Proceskostenvergoeding
Ook zal de kantonrechter een proceskostenvergoeding toekennen. Daarbij wordt voor de telefonische hoorzitting bij de officier van justitie, met toepassing van artikel 2, lid 3, van het Besluit proceskosten bestuursrecht, 0,5 punt toegekend (zie ECLI:NL:GHARL:2021:7004).
administratief beroepschrift: 1 punt x gewicht 0,5 x € 647,- = € 323,50
telefonische hoorzitting: 0,5 punt x gewicht 0,5 x € 647,- = € 161,75
beroepschrift kantonrechter: 1 punt x gewicht 0,5 x € 907,- =
€ 453,50
€ 938,75
vermenigvuldigingsfactor artikel 13a, lid 2, Wahv: x 0,25 = € 234,69

Beslissing

De kantonrechter:
‒ verklaart het beroep gedeeltelijk gegrond;
‒ wijzigt de beslissing van de officier van justitie in die zin dat de boete wordt gematigd tot € 157,50, plus € 9,- administratiekosten;
‒ draagt de officier van justitie op het bedrag van € 122,50, dat betrokkene te veel als zekerheidstelling heeft betaald, aan betrokkene terug te betalen;
‒ veroordeelt de officier van justitie tot het vergoeden van de proceskosten van betrokkene van € 234,69.
Deze uitspraak is gedaan door mr. W.H.C. van Eck, kantonrechter, bijgestaan door de griffier E. Alekperov, en in het openbaar uitgesproken op 29 augustus 2025.
Als u het niet eens bent met deze beslissing, dan kunt u binnen 6 weken na de hieronder vermelde datum van verzending van deze beslissing hoger beroep instellen bij het gerechtshof Arnhem-Leeuwarden, maar alleen als:
de boete meer dan € 110,00 bedraagt, of
uw beroep niet-ontvankelijk is verklaard omdat u niet of niet op tijd zekerheid heeft gesteld.

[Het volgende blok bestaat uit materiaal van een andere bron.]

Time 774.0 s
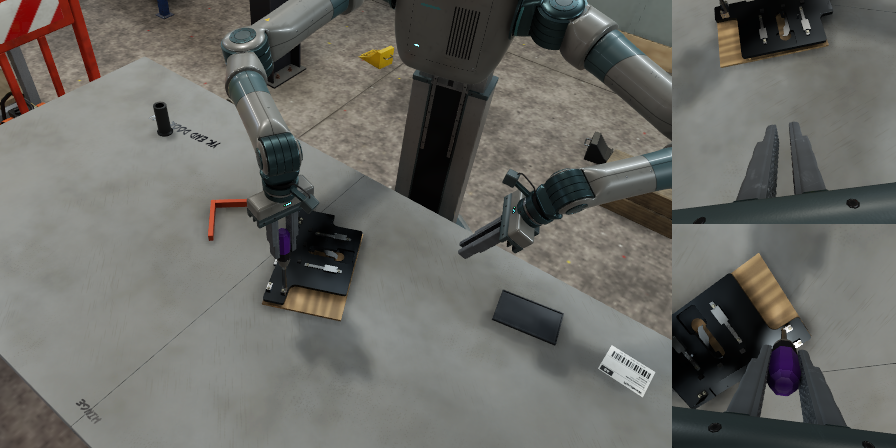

Het beroepschrift moet worden ingediend bij Rechtbank Zeeland-West-Brabant, Team strafrecht, postbus 67, 4330 AB Middelburg Het beroepschrift moet zijn ondertekend door degene die beroep heeft ingesteld of door de gemachtigde.
U dient daarbij het zaaknummer te vermelden.
De procedure bij het gerechtshof verloopt geheel schriftelijk, tenzij u in het beroepschrift uitdrukkelijk vraagt om een zitting waarop u uw standpunt mondeling wilt toelichten.